We test Windows PCs' graphics with two DirectX 12 gaming simulations from UL's 3DMark, Night Raid (more modest, suitable for laptops with integrated graphics) and Time Spy (more demanding, suitable for gaming rigs with discrete GPUs). 

To further measure GPU performance, we run the cross-platform GPU benchmark GFXBench 5, which stresses both low-level routines like texturing and high-level, game-like image rendering. The 1440p Aztec Ruins and 1080p Car Chase tests, rendered offscreen to accommodate different display resolutions, exercise graphics and compute shaders using the OpenGL programming interface and hardware tessellation respectively. The more frames per second (fps), the better.

Nvidia's GeForce GPUs are better tuned for game-like graphics than its A-series professional GPUs, but again, all these notebooks pump out neck-snapping speed. Apple's M2 Max chip is particularly impressive, but Lenovo's P16 is still quite competitive in these tasks.

Workstation-Specific Tests 

Similar to its Photoshop counterpart, PugetBench for Adobe Premiere Pro 15 is an automated extension that puts a PC through a full complement of video editing tasks. We also run Blender, an open-source 3D suite for modeling, animation, simulation, and compositing.
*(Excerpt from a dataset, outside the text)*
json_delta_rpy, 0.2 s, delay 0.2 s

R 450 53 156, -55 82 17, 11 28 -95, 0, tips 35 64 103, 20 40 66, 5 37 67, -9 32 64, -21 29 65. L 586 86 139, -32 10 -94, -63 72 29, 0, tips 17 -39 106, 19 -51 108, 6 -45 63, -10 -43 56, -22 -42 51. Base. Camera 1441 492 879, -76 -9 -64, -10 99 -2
We record the time it takes for its built-in Cycles path tracer to render two photo-realistic scenes of BMW cars, one using the system's CPU and one the GPU (lower times are better). BMW artist Mike Pan has said he considers the scenes too fast for rigorous testing, but they're a popular benchmark. 

Perhaps our most important workstation test, SPECviewperf 2020 renders, rotates, and zooms in and out of solid and wireframe models using viewsets from popular independent software vendor (ISV) apps. We run the 1080p resolution tests based on PTC's Creo CAD platform; Autodesk's Maya modeling and simulation software for film, TV, and games; and Dassault Systemes' SolidWorks 3D rendering package. Results are in frames per second.
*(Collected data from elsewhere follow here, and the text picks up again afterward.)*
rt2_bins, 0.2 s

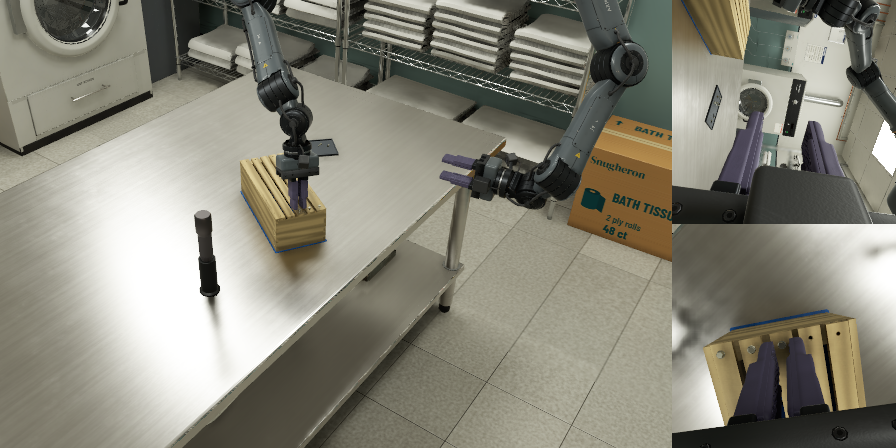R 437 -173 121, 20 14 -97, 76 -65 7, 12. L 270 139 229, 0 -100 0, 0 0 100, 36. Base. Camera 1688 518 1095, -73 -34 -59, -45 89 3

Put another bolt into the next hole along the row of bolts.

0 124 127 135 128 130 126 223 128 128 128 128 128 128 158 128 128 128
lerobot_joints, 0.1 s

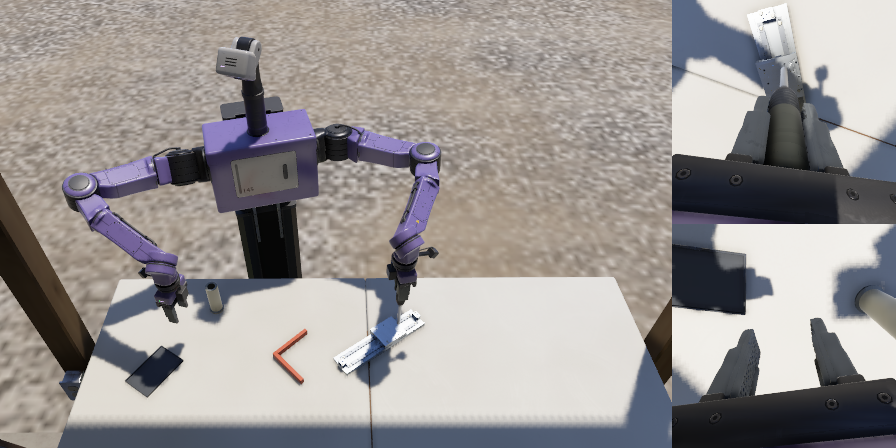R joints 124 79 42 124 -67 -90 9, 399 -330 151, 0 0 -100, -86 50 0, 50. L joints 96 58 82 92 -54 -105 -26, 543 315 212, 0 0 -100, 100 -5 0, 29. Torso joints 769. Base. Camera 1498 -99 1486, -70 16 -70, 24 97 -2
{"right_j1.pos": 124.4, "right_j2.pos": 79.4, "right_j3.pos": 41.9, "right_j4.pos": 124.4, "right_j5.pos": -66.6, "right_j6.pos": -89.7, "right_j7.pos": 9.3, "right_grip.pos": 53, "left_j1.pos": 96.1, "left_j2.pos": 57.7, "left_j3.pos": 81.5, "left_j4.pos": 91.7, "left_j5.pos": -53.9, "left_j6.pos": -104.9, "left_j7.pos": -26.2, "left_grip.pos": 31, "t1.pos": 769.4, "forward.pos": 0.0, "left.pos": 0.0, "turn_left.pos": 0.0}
Lenovo's ThinkPad P16 and MSI's CreatorPro X17 slug it out for the top spot, with the Lenovo squeaking ahead in SPECviewperf and the MSI an eyelash ahead in Blender (where the MacBook Pro's GPU again excels). At the risk of repeating ourselves, these are just sensational workstations, and the latest ThinkPad is at the top of the heap. 
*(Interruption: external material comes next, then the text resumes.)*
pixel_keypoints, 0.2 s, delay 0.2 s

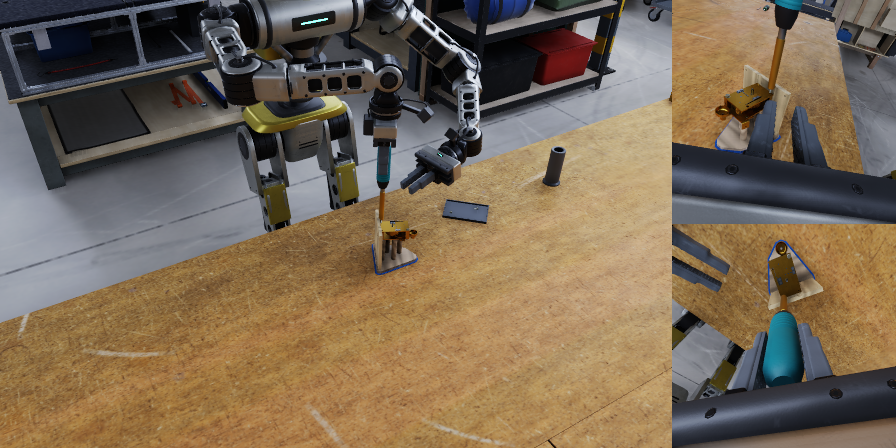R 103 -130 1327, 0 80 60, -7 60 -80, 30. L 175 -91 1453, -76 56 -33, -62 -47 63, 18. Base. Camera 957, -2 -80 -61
Battery and Display Tests 

We test laptops' battery life by playing a locally stored 720p video file (the open-source Blender movie Tears of Steel(Opens in a new window)) with display brightness at 50% and audio volume at 100%. We make sure the battery is fully charged before the test, with Wi-Fi and keyboard backlighting turned off. 

Additionally, we use a Datacolor SpyderX Elite monitor calibration sensor and software to measure a laptop screen's color saturation—what percentage of the sRGB, Adobe RGB, and DCI-P3 color gamuts or palettes the display can show—and its 50% and peak brightness in nits (candelas per square meter).

The 16-inch MacBook Pro's battery life is incredible, roughly equal to its four competitors' combined. As for the ThinkPad P16, you'll be able to squeak past a work day on a single charge, but just keep the charge cord (and an outlet) nearby. All five laptops' screens show superlative color coverage, though the Lenovo here shows the worst DCI-P3 coverage comparatively. Finally, the Lenovo edges out the HP as the brightest mobile workstation of the bunch.


Verdict: Two Editors' Choice Champs to Choose From 

It's only a few months since we gave the MSI CreatorPro X17 one of our rare 4.5-star ratings and our top mobile workstation honor, but the Lenovo ThinkPad P16 Gen 1 matches that achievement in a more premium overall build.

Lenovo ThinkPad P16 Gen 1 rear view


(Credit: Kyle Cobian)

Deciding between the two is difficult, mainly because the MSI costs a lot less, but IT departments often acquire ThinkPads in volume deals, and individual price isn't a primary concern when it comes to ultra-elite workstations. Ultimately, its build quality, screen, and keyboard give our latest Editors' Choice nod to the Lenovo—it's enough of a monster on almost all fronts that it simply cannot be ignored.

Lenovo ThinkPad P16 Gen 1

Cons

  • Bulky and heavy

  • No Ethernet port

  • Quite expensive

The Bottom Line

Its price will scare off all but the most demanding design and engineering professionals, but—on sheer muscle and usability—Lenovo's ThinkPad P16 is a tough mobile workstation to top.